The term mameluco is one that is used very little in Brazil, but like mulatto, mameluco can be traced back to Portuguese sources in the sixteenth century, following their establishment of a colonial outpost in Brazil. The first representation of a mameluco is in de Bry's version of Hans Staden's description of Brazil.

In Eckhout's painting of the mameluca woman, he presents a half-Brazilian and half-European woman holding a basket. Eckhout's depiction shows a woman in a flowing white dress balancing a basket of flowers in one hand.

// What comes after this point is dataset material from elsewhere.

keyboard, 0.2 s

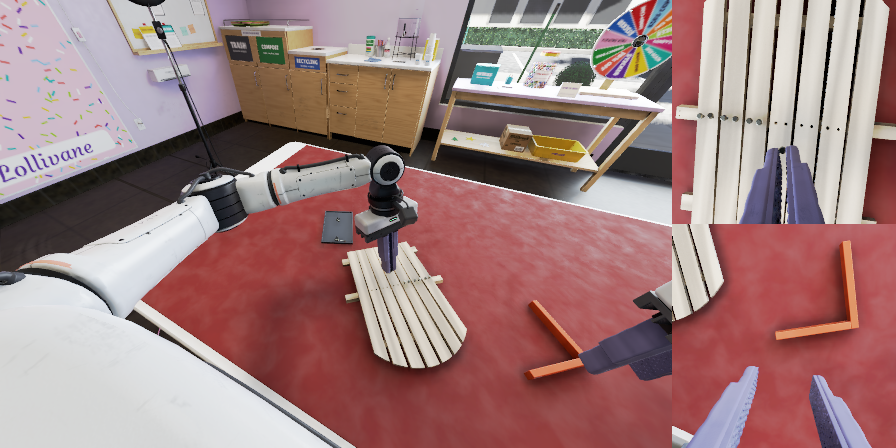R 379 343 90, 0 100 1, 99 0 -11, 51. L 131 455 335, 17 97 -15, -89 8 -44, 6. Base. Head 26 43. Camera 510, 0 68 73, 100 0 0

Her other hand is lifting her dress to reveal a small portion of her leg. This painting has many aspects that were characteristics of Eckhout's other paintings from his time in Brazil. The two guinea pigs at the woman's feet show his interest in the natural life of Brazil. In addition, the flowers she is carrying and the plant life around her were Eckhout's way of representing the fertility of Brazil, drawing attention to the successful production of crops there.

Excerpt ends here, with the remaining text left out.